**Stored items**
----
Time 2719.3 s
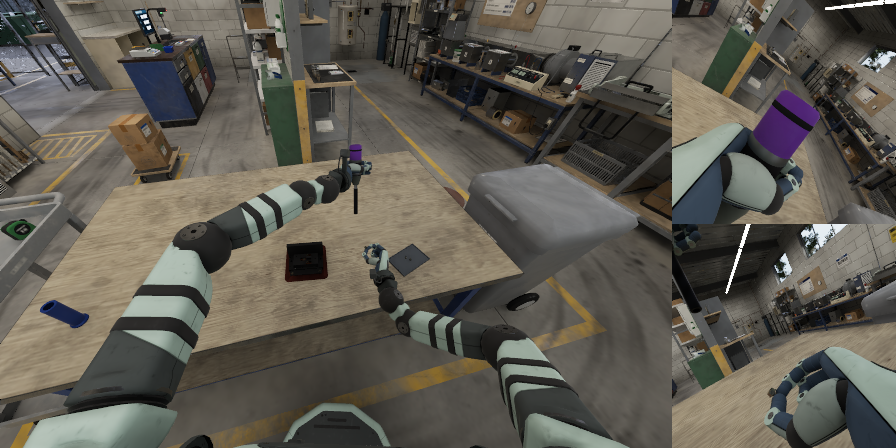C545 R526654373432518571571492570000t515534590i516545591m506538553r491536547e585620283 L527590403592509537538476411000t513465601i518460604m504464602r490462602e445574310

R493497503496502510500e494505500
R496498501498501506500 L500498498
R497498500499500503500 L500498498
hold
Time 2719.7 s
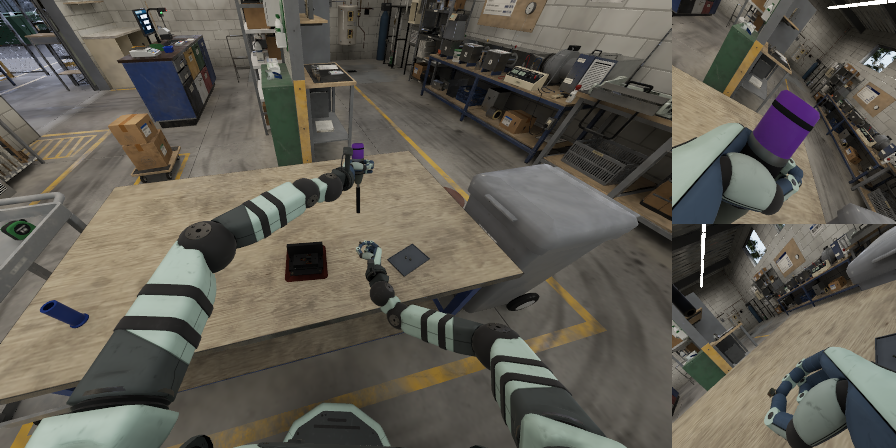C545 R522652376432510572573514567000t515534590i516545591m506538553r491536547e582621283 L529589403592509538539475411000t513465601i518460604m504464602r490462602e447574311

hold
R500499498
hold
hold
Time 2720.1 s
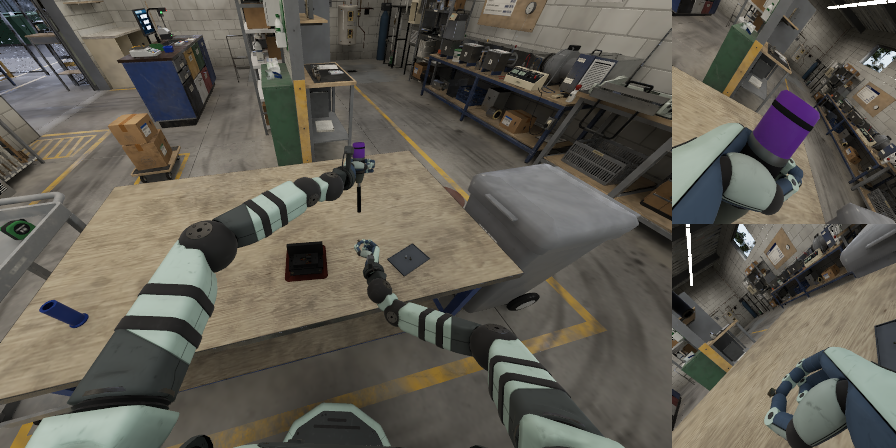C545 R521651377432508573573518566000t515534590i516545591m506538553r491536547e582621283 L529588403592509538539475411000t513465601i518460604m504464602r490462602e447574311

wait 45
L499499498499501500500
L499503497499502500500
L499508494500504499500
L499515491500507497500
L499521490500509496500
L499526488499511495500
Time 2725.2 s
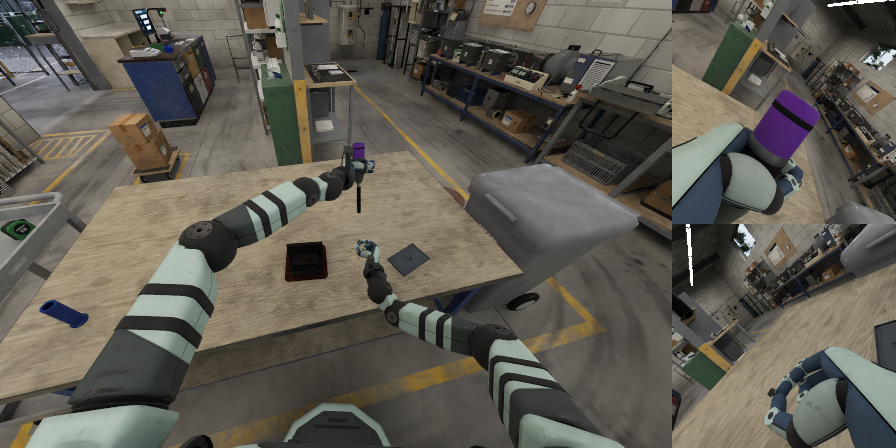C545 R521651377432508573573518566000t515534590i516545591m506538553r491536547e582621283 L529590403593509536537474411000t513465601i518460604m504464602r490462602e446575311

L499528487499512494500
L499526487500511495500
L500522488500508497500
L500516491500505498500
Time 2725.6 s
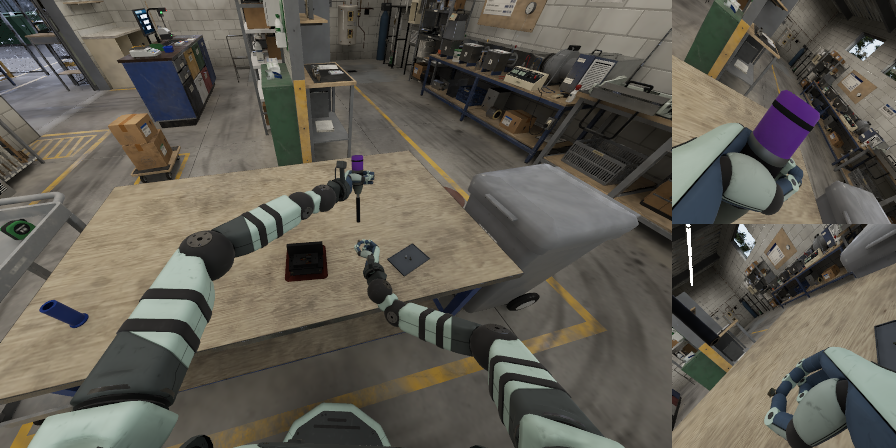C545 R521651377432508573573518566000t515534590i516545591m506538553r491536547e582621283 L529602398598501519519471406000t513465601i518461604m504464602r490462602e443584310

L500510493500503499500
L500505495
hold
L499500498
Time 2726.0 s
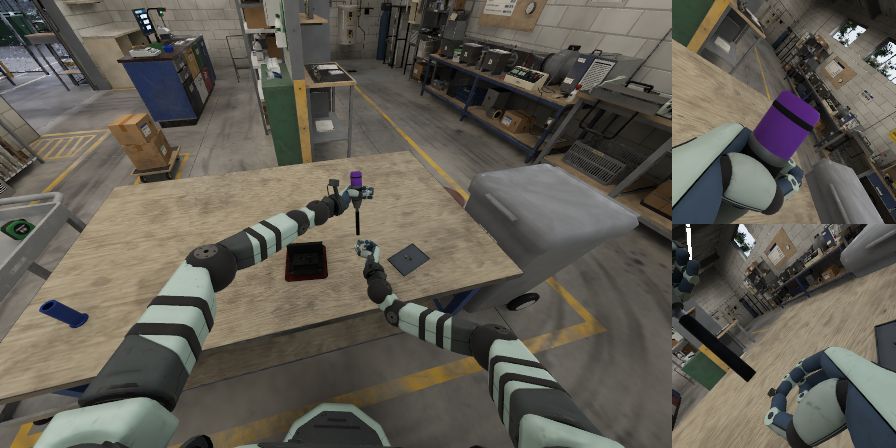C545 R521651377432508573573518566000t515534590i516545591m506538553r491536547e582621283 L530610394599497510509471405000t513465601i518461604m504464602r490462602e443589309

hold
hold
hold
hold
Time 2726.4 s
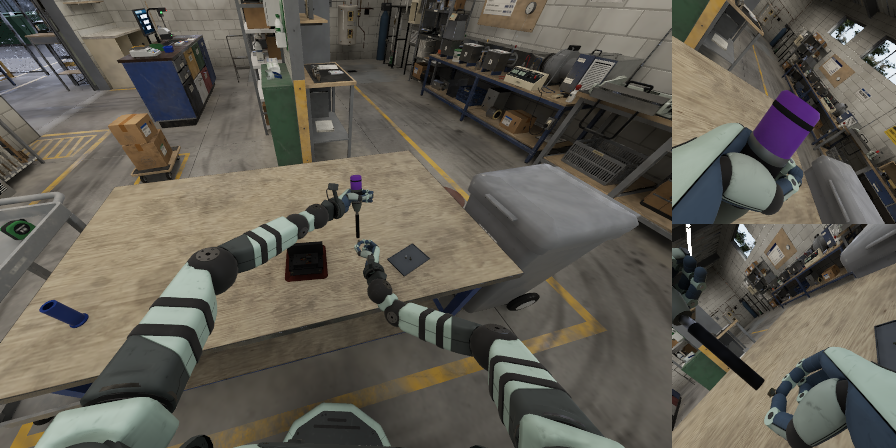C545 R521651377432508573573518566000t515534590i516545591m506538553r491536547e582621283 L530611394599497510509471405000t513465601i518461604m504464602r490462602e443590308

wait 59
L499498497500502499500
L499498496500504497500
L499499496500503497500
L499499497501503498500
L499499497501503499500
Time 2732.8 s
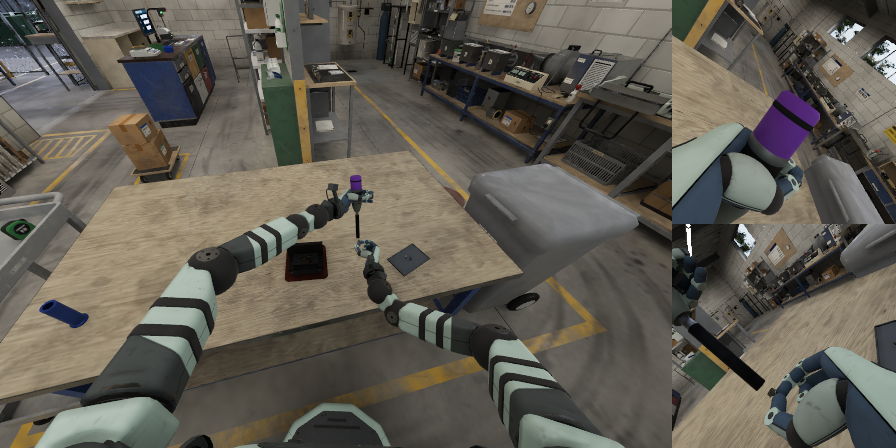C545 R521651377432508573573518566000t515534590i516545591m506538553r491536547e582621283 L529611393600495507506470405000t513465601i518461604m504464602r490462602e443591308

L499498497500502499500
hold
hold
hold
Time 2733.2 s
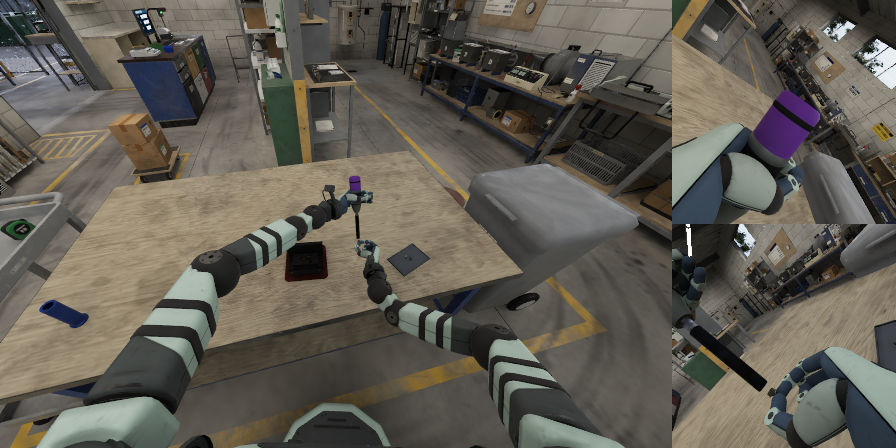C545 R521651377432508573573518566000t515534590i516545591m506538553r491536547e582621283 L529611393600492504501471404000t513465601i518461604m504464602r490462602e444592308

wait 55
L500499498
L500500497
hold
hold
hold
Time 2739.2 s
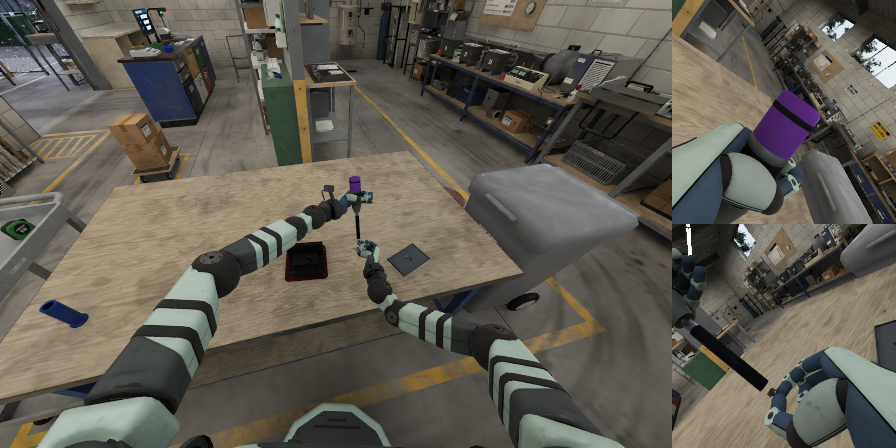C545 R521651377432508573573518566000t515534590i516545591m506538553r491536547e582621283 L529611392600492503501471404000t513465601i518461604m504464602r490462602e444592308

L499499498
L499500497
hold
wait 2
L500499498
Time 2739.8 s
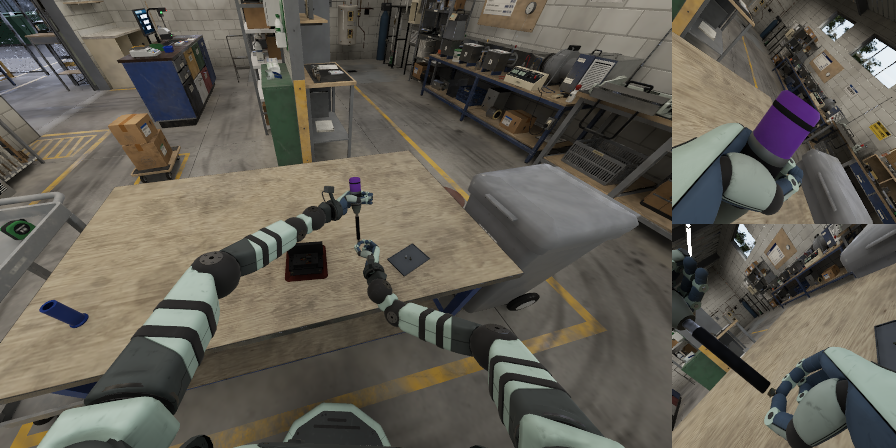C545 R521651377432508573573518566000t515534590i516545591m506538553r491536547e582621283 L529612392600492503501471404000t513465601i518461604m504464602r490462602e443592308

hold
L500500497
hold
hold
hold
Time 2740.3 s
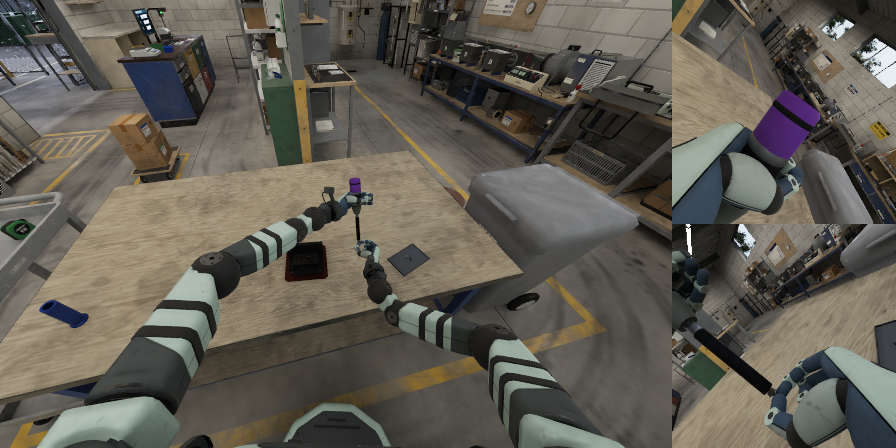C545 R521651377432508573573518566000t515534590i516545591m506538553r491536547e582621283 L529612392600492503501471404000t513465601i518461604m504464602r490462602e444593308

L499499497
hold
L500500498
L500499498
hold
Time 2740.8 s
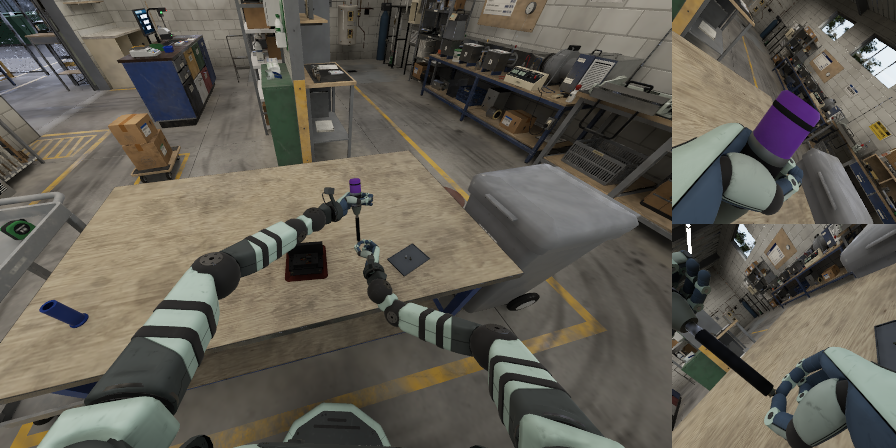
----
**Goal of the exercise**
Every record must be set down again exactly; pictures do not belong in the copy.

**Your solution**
Time 2719.3 s
C545 R526654373432518571571492570000t515534590i516545591m506538553r491536547e585620283 L527590403592509537538476411000t513465601i518460604m504464602r490462602e445574310

R493497503496502510500e494505500
R496498501498501506500 L500498498
R497498500499500503500 L500498498
hold
Time 2719.7 s
C545 R522652376432510572573514567000t515534590i516545591m506538553r491536547e582621283 L529589403592509538539475411000t513465601i518460604m504464602r490462602e447574311

hold
R500499498
hold
hold
Time 2720.1 s
C545 R521651377432508573573518566000t515534590i516545591m506538553r491536547e582621283 L529588403592509538539475411000t513465601i518460604m504464602r490462602e447574311

wait 45
L499499498499501500500
L499503497499502500500
L499508494500504499500
L499515491500507497500
L499521490500509496500
L499526488499511495500
Time 2725.2 s
C545 R521651377432508573573518566000t515534590i516545591m506538553r491536547e582621283 L529590403593509536537474411000t513465601i518460604m504464602r490462602e446575311

L499528487499512494500
L499526487500511495500
L500522488500508497500
L500516491500505498500
Time 2725.6 s
C545 R521651377432508573573518566000t515534590i516545591m506538553r491536547e582621283 L529602398598501519519471406000t513465601i518461604m504464602r490462602e443584310

L500510493500503499500
L500505495
hold
L499500498
Time 2726.0 s
C545 R521651377432508573573518566000t515534590i516545591m506538553r491536547e582621283 L530610394599497510509471405000t513465601i518461604m504464602r490462602e443589309

hold
hold
hold
hold
Time 2726.4 s
C545 R521651377432508573573518566000t515534590i516545591m506538553r491536547e582621283 L530611394599497510509471405000t513465601i518461604m504464602r490462602e443590308

wait 59
L499498497500502499500
L499498496500504497500
L499499496500503497500
L499499497501503498500
L499499497501503499500
Time 2732.8 s
C545 R521651377432508573573518566000t515534590i516545591m506538553r491536547e582621283 L529611393600495507506470405000t513465601i518461604m504464602r490462602e443591308

L499498497500502499500
hold
hold
hold
Time 2733.2 s
C545 R521651377432508573573518566000t515534590i516545591m506538553r491536547e582621283 L529611393600492504501471404000t513465601i518461604m504464602r490462602e444592308

wait 55
L500499498
L500500497
hold
hold
hold
Time 2739.2 s
C545 R521651377432508573573518566000t515534590i516545591m506538553r491536547e582621283 L529611392600492503501471404000t513465601i518461604m504464602r490462602e444592308

L499499498
L499500497
hold
wait 2
L500499498
Time 2739.8 s
C545 R521651377432508573573518566000t515534590i516545591m506538553r491536547e582621283 L529612392600492503501471404000t513465601i518461604m504464602r490462602e443592308

hold
L500500497
hold
hold
hold
Time 2740.3 s
C545 R521651377432508573573518566000t515534590i516545591m506538553r491536547e582621283 L529612392600492503501471404000t513465601i518461604m504464602r490462602e444593308

L499499497
hold
L500500498
L500499498
hold
Time 2740.8 s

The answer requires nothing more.